Comparing their core businesses
Seagate generated 92% of its revenues from HDD sales last quarter. The rest came from sales of SSDs, other enterprise data storage solutions, and other products. Enterprise orders accounted for 39% of its sales, 32% came from the non-PC consumer electronics market, and 20% came from the PC market.
Unlike Western Digital, Seagate focuses on selling higher-capacity HDDs to enterprise and cloud customers instead of expanding its SSD business. This strategy insulates Seagate from volatile NAND (flash memory) prices, but lower NAND prices also reduce SSD prices and make them attractive alternatives to HDDs.

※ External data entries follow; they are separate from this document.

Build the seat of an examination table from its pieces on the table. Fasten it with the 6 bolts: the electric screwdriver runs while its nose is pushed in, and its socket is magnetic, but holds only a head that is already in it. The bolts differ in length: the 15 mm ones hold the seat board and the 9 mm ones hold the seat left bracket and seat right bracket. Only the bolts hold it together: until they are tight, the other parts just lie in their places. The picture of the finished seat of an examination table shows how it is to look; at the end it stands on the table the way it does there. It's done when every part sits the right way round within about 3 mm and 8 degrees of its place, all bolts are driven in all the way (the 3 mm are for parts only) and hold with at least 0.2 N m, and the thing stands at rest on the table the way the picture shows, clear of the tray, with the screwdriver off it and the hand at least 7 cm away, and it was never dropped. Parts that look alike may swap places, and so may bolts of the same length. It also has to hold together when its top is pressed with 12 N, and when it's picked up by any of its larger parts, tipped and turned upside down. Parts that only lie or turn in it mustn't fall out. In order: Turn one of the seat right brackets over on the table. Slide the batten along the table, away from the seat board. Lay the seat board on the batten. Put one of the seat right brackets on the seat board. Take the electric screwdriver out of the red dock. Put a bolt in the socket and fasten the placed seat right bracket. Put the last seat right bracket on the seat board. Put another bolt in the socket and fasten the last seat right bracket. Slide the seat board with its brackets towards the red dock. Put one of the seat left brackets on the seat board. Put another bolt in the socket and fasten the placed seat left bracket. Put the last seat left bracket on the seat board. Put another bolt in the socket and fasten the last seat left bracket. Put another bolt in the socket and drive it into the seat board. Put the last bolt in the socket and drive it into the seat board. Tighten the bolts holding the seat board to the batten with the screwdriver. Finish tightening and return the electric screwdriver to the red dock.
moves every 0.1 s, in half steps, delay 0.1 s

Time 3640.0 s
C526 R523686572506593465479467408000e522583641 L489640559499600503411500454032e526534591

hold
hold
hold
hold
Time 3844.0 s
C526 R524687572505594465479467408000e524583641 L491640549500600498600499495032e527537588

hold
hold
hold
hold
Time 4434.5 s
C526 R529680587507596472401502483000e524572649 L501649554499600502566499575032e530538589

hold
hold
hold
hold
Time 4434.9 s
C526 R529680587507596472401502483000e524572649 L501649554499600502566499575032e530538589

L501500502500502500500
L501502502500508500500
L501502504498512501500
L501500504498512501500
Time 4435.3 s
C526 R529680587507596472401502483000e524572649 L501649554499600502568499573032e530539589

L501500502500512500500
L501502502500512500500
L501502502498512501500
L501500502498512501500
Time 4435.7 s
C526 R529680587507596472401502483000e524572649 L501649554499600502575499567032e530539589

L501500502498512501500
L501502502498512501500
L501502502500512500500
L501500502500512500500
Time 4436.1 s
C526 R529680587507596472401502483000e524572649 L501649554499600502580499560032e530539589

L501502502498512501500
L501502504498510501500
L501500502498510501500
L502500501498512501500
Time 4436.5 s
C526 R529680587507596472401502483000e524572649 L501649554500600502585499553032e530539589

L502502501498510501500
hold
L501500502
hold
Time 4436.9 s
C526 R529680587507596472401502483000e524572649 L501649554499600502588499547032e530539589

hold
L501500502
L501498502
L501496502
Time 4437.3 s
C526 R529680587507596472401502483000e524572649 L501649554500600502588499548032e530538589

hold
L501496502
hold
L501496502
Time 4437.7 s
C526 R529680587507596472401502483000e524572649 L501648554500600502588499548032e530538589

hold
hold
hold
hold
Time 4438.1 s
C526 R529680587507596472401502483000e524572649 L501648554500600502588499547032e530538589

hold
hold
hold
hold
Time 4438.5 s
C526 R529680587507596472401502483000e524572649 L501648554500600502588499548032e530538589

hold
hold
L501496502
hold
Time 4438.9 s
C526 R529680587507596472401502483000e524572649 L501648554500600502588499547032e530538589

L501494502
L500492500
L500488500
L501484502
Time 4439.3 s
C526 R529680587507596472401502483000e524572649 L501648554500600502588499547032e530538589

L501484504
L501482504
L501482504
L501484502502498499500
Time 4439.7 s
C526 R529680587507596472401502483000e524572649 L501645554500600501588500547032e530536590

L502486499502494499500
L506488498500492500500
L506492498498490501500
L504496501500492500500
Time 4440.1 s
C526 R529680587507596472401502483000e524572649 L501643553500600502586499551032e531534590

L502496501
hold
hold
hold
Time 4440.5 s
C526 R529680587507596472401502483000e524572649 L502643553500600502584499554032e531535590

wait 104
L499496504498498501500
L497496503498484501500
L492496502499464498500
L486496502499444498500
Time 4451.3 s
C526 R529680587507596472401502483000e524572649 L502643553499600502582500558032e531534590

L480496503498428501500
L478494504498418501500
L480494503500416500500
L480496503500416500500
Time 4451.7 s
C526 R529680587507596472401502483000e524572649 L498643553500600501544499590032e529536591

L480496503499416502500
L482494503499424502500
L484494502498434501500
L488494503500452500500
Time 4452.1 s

To mitigate that risk, Seagate pivoted away from drives with less than 1TB of storage (which directly compete against SSDs) and focused on sales of higher-capacity HDDs to cost-conscious enterprise customers.
Qualcomm generated 74% of its revenues from its chipmaking (QCT) business last quarter. That unit produces its Snapdragon mobile SoCs (system on chips), which bundle together a CPU, GPU, and modem in a single module. It also sells stand-alone modems to smartphone makers that use first-party CPUs (like Apple).
Qualcomm's wireless licensing (QTL) business generates most of its remaining revenues. This unit, which owns the world's largest portfolio of wireless patents, collects licensing fees from every smartphone maker worldwide. This higher-margin business generates more pre-tax profits than the QTL unit.
Qualcomm traditionally supports the growth of its lower-margin chipmaking business with its higher-margin licensing business. However, that business model is now threatened by regulatory probes (including a recent FTC ruling against the company) that claim that Qualcomm's licensing fees are too high and that it leverages chip-and-license bundles to lock out competing chipmakers.
Seagate could be approaching a cyclical bottom
Seagate's revenue growth turned negative over the past two quarters, and its gross margins steadily contracted due to slow PC sales (partly caused by Intel's ongoing chip shortage), slower orders from data center customers, and competition from cheaper SSDs. Seagate expects its revenue growth to stay negative in the fourth quarter, and analysts expect its full-year revenue and earnings to decline 7% and 13%, respectively.
However, Seagate expects demand from cloud customers to rebound and for new high-resolution surveillance cameras to boost sales of its higher-capacity drives. It also expects the recent launch of its new 16TB drives to significantly boost its sales throughout fiscal 2020 (which starts on June 30).
That's why analysts expect Seagate's sales to dip just 2% next year as its earnings rise 2%. Those growth rates are anemic, but they're reflected in the stock's forward P/E of 9.
Qualcomm still faces uncertain headwinds
Qualcomm's revenue growth stayed negative over the past three straight quarters, mainly due to declining smartphone shipments and Apple's suspension of its licensing payments. But with a settlement now reached with Apple, Qualcomm expects its GAAP revenues to nearly double annually in the third quarter.
Wall Street expects Qualcomm's revenue to fall 9% this year as its earnings (buoyed by big buybacks) improve 5%. For fiscal 2020, which starts on Oct. 1, analysts expect its revenue and earnings to rise 17% and 37%, respectively -- which are solid growth rates for a stock that trades at 13 times forward earnings.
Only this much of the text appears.